“Yes, Ree;” the answer was scarcely more than a whisper, “I’m up here in the loft, and listen! You can hear me?”

“Every word.”

“Don’t act surprised or excited or show that you have found out or heard anything, for they’re watching now—Lone-Elk and a pack of Delawares have surrounded the clearing. I’ve been peeking through a crack, watching ’em half an hour or more.”

CHAPTER V—IN DRIPPING RAIN AND DARKNESS

With what consternation Kingdom received the startling intelligence John’s words conveyed would never have been guessed from his actions. He tossed his rough, squirrel-skin cap on the bunk, which was a bed by night and a lounge by day, and sat down, wiping the perspiration from his forehead.

“They’re after me, I s’pose, Ree,—blame ’em!” Jerome went on in the same half whisper. “I just happened to be up here pawing over some of the skins stored away so long, and got a glimpse of the rascals among the trees. So I’ve been watching ever since, and I don’t want you to think I crawled up here to hide. Just so much as hint at such a thing and I’ll—”

John did not say what he would do, but seeing how he hated being found in a position which might be taken as a reflection upon his courage, Ree was considerably tempted to suggest that maybe he himself had better get under the bed. But it was no time for joke-making and the facetious thought had no more than occurred to him than, unspoken, it was forgotten.

“Stay up there, John, old boy; see everything you can. I’ll stroll out and put Phoebe in the lean-to and gape around some in a natural sort of way myself. The whole business looks mighty bad. What Fishing Bird said is all true; I found out that much. I’ll tell you about it when I come in.”

If John Jerome had been a lad easily alarmed or one likely to fall a ready victim to a too lively imagination, Return Kingdom would certainly have thought that he had done so in this case when, after unsaddling the mare and tying her in her stall, he sat down in the open doorway of the cabin and with apparent indifference scanned the clearing from end to end, without seeing the slightest sign of the Indians’ presence.
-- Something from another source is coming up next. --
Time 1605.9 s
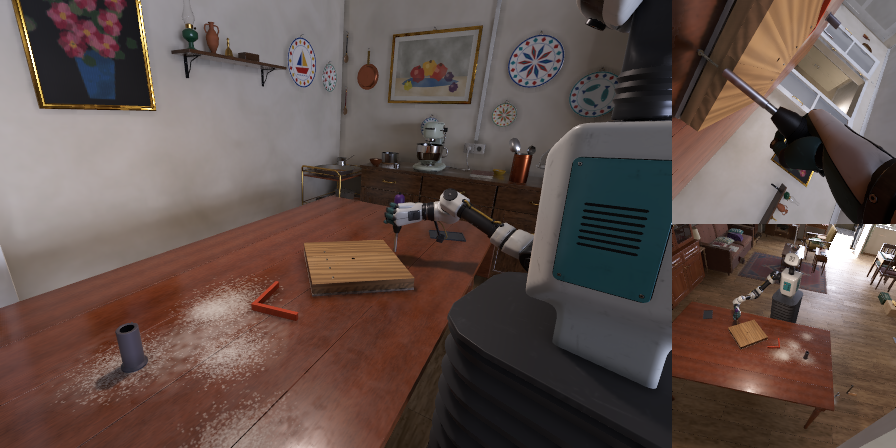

With his elbow on his knee, his head upon his hand, as if he were merely resting, he continued to watch the wooded boundary most intently from between the fingers which concealed his eyes. He had little fear that the Indians would fire upon him from some place of concealment among the trees; the distance was too great. A white hunter might easily have brought down a deer at the same number of yards with an exceptionally heavy charge in his long-barreled rifle, but the Redskins, as Ree well knew, usually loaded with so little powder, owing to its scarcity with them, no doubt, that he had little to fear in thus exposing himself so long as the enemy came no nearer than the edge of the woods.